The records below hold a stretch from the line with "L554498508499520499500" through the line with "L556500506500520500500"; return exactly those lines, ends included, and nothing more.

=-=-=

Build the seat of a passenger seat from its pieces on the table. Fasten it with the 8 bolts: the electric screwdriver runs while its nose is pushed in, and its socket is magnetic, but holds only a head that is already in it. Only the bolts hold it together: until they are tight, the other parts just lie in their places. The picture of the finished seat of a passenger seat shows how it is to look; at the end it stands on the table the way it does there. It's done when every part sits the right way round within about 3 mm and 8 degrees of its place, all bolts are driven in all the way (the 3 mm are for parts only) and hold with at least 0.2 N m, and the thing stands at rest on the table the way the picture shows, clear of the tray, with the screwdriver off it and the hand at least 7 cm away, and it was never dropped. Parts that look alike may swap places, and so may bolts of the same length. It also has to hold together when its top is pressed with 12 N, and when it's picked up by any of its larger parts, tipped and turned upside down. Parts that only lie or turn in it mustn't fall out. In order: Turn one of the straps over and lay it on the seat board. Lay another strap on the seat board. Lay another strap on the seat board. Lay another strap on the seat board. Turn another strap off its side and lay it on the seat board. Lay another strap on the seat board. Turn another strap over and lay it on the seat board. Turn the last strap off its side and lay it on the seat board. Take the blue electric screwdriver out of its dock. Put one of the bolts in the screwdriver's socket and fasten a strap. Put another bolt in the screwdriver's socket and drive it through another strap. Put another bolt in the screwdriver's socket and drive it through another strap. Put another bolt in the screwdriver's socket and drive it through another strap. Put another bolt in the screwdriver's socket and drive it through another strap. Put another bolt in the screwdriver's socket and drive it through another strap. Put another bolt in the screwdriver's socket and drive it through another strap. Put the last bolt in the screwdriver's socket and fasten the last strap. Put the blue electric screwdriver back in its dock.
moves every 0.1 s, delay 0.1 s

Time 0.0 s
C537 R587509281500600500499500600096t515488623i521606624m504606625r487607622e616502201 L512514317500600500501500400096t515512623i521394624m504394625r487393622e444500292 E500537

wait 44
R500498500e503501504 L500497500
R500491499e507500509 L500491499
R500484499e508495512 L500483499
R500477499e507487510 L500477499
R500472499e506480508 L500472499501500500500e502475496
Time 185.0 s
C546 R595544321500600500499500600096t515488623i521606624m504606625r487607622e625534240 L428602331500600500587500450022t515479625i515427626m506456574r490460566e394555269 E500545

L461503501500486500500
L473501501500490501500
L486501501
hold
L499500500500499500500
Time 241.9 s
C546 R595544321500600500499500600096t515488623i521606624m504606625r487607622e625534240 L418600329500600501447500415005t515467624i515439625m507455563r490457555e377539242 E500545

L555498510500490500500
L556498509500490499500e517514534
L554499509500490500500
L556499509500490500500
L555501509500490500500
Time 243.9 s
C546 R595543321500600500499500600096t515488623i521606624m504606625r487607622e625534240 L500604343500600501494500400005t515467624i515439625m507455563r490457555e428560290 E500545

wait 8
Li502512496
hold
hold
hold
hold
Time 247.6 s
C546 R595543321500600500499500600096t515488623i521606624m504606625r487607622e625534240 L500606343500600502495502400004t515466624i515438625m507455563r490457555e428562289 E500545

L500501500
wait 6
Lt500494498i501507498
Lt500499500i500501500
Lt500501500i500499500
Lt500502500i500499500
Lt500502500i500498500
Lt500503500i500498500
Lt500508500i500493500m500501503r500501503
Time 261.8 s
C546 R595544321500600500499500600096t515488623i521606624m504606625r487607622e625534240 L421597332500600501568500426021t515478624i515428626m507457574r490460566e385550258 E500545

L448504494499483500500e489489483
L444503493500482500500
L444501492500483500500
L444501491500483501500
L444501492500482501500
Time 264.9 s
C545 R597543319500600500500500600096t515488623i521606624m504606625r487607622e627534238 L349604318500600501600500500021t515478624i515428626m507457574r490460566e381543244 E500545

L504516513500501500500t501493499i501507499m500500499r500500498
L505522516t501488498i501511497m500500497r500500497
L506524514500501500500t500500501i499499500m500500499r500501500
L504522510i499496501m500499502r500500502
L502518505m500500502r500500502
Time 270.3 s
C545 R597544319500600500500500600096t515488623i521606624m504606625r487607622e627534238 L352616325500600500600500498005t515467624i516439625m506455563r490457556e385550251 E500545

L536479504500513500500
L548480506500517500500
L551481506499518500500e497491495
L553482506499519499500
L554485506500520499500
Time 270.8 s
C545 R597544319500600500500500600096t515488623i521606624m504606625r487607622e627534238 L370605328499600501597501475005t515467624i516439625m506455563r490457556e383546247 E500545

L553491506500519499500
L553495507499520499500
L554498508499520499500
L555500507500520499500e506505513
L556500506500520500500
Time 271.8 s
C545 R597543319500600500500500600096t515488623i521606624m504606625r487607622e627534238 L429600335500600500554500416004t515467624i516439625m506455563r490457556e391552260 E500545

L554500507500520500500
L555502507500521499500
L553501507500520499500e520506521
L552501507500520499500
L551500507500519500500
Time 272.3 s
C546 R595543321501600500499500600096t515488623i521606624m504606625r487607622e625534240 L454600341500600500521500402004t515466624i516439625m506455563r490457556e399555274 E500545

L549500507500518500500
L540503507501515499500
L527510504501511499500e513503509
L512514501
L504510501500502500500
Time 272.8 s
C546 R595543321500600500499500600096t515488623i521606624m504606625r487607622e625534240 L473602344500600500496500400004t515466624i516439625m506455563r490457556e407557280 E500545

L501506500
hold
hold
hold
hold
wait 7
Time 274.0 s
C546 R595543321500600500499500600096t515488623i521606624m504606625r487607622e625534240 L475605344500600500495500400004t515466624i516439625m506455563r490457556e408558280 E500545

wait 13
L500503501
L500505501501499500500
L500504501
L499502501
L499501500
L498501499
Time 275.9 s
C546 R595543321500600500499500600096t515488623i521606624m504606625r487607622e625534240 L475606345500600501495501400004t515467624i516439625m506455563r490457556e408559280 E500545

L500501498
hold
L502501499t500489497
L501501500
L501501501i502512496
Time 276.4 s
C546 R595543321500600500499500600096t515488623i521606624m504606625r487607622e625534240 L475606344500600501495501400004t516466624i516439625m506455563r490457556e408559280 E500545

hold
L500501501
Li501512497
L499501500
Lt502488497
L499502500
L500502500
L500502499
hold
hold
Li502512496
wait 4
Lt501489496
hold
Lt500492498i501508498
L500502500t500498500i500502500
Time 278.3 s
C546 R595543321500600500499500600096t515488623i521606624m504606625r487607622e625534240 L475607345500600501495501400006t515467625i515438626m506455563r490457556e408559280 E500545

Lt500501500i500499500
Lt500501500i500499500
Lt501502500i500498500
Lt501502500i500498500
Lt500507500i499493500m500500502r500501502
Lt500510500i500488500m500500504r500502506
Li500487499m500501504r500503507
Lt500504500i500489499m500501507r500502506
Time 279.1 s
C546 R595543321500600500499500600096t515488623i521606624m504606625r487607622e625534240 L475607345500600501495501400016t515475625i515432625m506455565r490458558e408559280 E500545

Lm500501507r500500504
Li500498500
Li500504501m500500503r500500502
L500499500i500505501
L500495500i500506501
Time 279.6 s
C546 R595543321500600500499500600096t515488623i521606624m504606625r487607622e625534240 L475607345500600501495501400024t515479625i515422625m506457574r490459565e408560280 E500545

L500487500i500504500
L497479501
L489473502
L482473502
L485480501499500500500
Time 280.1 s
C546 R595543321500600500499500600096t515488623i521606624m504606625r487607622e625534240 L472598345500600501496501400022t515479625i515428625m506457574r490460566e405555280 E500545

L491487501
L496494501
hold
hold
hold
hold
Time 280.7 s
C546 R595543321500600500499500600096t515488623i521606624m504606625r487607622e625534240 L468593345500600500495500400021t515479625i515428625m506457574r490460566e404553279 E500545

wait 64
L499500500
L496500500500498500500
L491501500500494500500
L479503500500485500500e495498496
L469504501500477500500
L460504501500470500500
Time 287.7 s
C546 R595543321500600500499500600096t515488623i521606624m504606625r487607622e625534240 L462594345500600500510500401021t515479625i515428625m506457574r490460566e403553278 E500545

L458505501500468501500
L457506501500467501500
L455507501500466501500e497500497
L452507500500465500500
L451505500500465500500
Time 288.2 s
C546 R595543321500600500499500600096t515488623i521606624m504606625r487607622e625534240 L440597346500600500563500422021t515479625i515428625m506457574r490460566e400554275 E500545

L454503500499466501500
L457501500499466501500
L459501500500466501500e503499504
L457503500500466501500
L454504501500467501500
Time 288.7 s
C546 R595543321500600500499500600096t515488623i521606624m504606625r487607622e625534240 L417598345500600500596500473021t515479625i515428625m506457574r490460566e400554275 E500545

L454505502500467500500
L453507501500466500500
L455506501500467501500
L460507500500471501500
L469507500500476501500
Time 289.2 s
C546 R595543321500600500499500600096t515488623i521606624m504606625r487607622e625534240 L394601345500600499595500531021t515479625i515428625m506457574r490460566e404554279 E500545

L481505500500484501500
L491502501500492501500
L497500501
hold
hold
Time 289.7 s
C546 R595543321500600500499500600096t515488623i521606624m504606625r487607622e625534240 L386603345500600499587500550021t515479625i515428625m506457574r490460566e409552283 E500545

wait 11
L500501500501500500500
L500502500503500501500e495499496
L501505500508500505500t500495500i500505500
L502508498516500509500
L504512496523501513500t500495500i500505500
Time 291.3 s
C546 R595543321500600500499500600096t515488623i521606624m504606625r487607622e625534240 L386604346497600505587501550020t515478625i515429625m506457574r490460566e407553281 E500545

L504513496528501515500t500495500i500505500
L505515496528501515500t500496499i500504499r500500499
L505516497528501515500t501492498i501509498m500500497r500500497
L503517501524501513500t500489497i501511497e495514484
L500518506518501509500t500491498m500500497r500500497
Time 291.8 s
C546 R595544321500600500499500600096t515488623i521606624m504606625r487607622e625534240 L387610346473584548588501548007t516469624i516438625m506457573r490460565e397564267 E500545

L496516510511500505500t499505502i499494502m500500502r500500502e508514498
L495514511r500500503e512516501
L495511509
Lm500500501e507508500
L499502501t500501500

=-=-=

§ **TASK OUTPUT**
L554498508499520499500
L555500507500520499500e506505513
L556500506500520500500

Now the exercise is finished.